Итак, решено: я расскажу о своей жизни и вернусь на семьдесят три года назад. Не бойтесь, я еще не выжила из ума, у меня крепкая и обширная память; я помню все, вплоть до мельчайших подробностей, и сейчас, приступив к этому новому для меня занятию, полагаю, что г-н Уолпол был прав: воспоминания доставят мне множество приятных минут.

После потери зрения у меня остались некоторые иллюзии: призраки моей молодости, которых я продолжаю видеть посреди своего вечного мрака, кажутся почти столь же яркими, какими они были прежде. Я никак не могу отделаться от этого отвратительного слова… Не станем более отмечать его, ибо оно будет возникать слишком часто.

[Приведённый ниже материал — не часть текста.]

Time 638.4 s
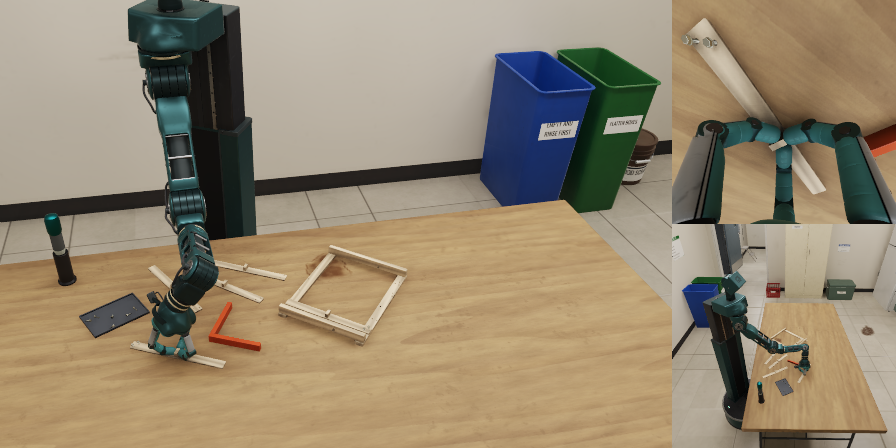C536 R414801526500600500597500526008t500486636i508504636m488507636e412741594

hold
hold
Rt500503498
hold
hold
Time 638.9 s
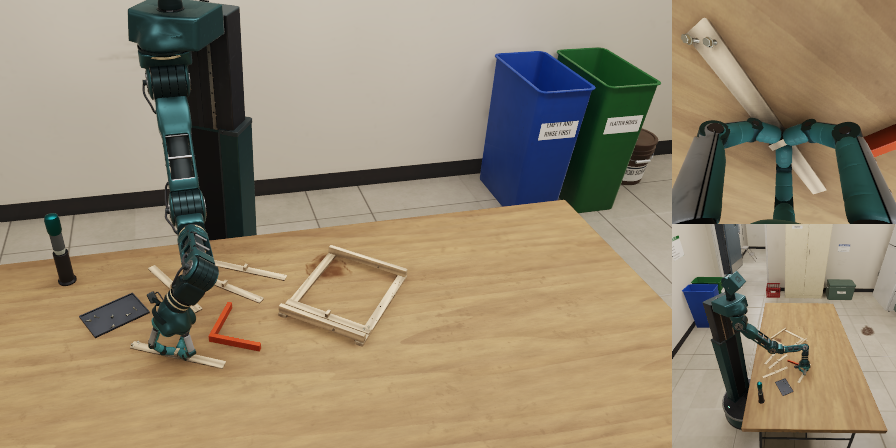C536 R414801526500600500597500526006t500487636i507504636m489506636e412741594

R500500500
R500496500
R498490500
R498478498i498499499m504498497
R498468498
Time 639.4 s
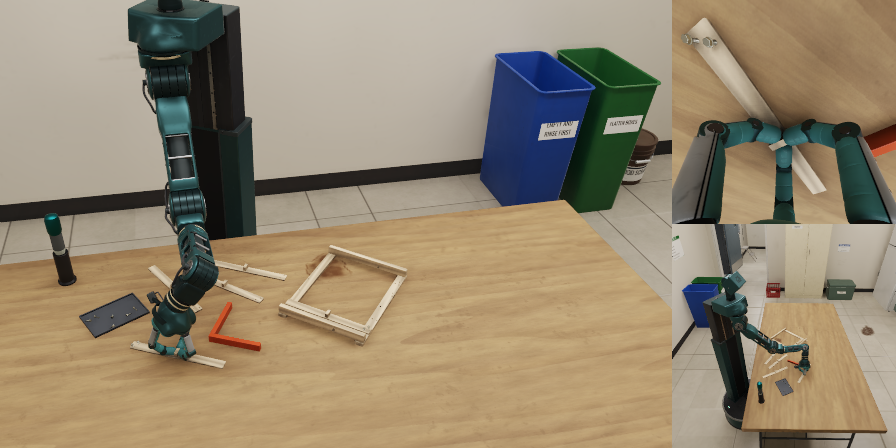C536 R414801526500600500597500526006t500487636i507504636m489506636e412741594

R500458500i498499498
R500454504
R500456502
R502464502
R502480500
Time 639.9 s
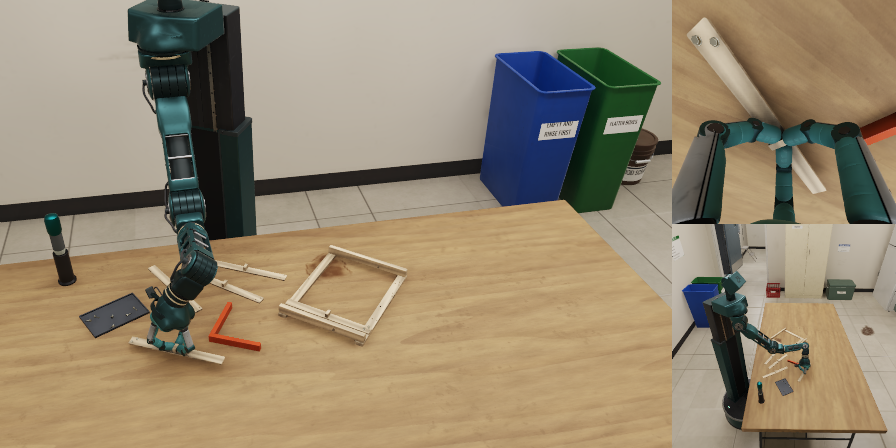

Мои друзья для меня не стары; я же для них древняя старуха, и так и должно быть, поскольку я чувствую себя ужасно старой, по выражению Маскариля. Я слишком долго живу — наверное, всем надоело, что я все еще на этом свете.

Для начала следует рассказать о моем секретаре. Вольтер учил меня, что всегда надо выводить персонажей на сцену.

Обычно я диктую Вьяру, моему старому и верному камердинеру. Именно он пишет мои письма, но, что касается данных воспоминаний, я обойдусь без него: он стал бы высказывать множество соображений обо всех этих лицах, которых он знал, и, возможно, я не сумела бы устоять перед его замечаниями. О ком-то он начнет печься, а кто-то ему совсем не по нраву; я же хочу остаться независимой от него и не поддаваться ничьему влиянию — в этом отношении мадемуазель де Сен-Венан не внушает мне беспокойства. Поясню немного, кто она такая.

Это очень красивая, очень умная и очень добрая девочка, дальняя моя родственница; ее прислали мне из провинции в сиделки, а также для того, чтобы было легче найти ей мужа. Мы попытаемся это сделать. Она здесь всего две недели, и, стало быть, все, чему я ее учу, для нее китайская грамота.